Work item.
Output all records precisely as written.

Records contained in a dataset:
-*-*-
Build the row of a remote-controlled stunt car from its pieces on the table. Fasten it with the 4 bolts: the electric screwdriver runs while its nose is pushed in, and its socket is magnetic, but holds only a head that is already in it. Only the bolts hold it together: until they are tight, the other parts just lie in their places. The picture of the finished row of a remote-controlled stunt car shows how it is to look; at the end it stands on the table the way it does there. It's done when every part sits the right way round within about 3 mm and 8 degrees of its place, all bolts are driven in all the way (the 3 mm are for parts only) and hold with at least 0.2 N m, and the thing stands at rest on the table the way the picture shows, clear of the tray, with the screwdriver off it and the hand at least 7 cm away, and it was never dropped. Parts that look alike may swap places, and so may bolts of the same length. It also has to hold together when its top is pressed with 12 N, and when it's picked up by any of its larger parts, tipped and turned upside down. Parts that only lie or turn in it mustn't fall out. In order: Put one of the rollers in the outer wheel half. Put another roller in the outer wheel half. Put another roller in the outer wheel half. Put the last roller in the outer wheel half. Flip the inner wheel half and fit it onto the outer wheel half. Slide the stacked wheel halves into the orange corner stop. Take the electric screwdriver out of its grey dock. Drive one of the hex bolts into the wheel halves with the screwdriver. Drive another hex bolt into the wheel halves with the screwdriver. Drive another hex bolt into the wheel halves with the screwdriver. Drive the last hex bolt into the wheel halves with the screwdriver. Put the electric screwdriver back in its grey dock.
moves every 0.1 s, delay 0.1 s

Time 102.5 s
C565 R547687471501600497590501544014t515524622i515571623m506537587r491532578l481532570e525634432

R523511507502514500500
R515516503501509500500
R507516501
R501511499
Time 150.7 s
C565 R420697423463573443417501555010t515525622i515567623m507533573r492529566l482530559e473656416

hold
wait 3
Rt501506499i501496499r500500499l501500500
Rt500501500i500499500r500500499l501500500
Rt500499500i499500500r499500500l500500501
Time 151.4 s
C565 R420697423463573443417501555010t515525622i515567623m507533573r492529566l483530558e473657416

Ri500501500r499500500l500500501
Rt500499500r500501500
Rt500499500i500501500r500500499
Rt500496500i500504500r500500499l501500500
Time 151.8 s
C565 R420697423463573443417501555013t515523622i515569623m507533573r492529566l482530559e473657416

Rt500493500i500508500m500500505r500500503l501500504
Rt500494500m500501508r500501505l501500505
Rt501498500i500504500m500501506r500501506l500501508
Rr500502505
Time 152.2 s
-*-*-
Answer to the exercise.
Build the row of a remote-controlled stunt car from its pieces on the table. Fasten it with the 4 bolts: the electric screwdriver runs while its nose is pushed in, and its socket is magnetic, but holds only a head that is already in it. Only the bolts hold it together: until they are tight, the other parts just lie in their places. The picture of the finished row of a remote-controlled stunt car shows how it is to look; at the end it stands on the table the way it does there. It's done when every part sits the right way round within about 3 mm and 8 degrees of its place, all bolts are driven in all the way (the 3 mm are for parts only) and hold with at least 0.2 N m, and the thing stands at rest on the table the way the picture shows, clear of the tray, with the screwdriver off it and the hand at least 7 cm away, and it was never dropped. Parts that look alike may swap places, and so may bolts of the same length. It also has to hold together when its top is pressed with 12 N, and when it's picked up by any of its larger parts, tipped and turned upside down. Parts that only lie or turn in it mustn't fall out. In order: Put one of the rollers in the outer wheel half. Put another roller in the outer wheel half. Put another roller in the outer wheel half. Put the last roller in the outer wheel half. Flip the inner wheel half and fit it onto the outer wheel half. Slide the stacked wheel halves into the orange corner stop. Take the electric screwdriver out of its grey dock. Drive one of the hex bolts into the wheel halves with the screwdriver. Drive another hex bolt into the wheel halves with the screwdriver. Drive another hex bolt into the wheel halves with the screwdriver. Drive the last hex bolt into the wheel halves with the screwdriver. Put the electric screwdriver back in its grey dock.
moves every 0.1 s, delay 0.1 s

Time 102.5 s
C565 R547687471501600497590501544014t515524622i515571623m506537587r491532578l481532570e525634432

R523511507502514500500
R515516503501509500500
R507516501
R501511499
Time 150.7 s
C565 R420697423463573443417501555010t515525622i515567623m507533573r492529566l482530559e473656416

hold
wait 3
Rt501506499i501496499r500500499l501500500
Rt500501500i500499500r500500499l501500500
Rt500499500i499500500r499500500l500500501
Time 151.4 s
C565 R420697423463573443417501555010t515525622i515567623m507533573r492529566l483530558e473657416

Ri500501500r499500500l500500501
Rt500499500r500501500
Rt500499500i500501500r500500499
Rt500496500i500504500r500500499l501500500
Time 151.8 s
C565 R420697423463573443417501555013t515523622i515569623m507533573r492529566l482530559e473657416

Rt500493500i500508500m500500505r500500503l501500504
Rt500494500m500501508r500501505l501500505
Rt501498500i500504500m500501506r500501506l500501508
Rr500502505
Time 152.2 s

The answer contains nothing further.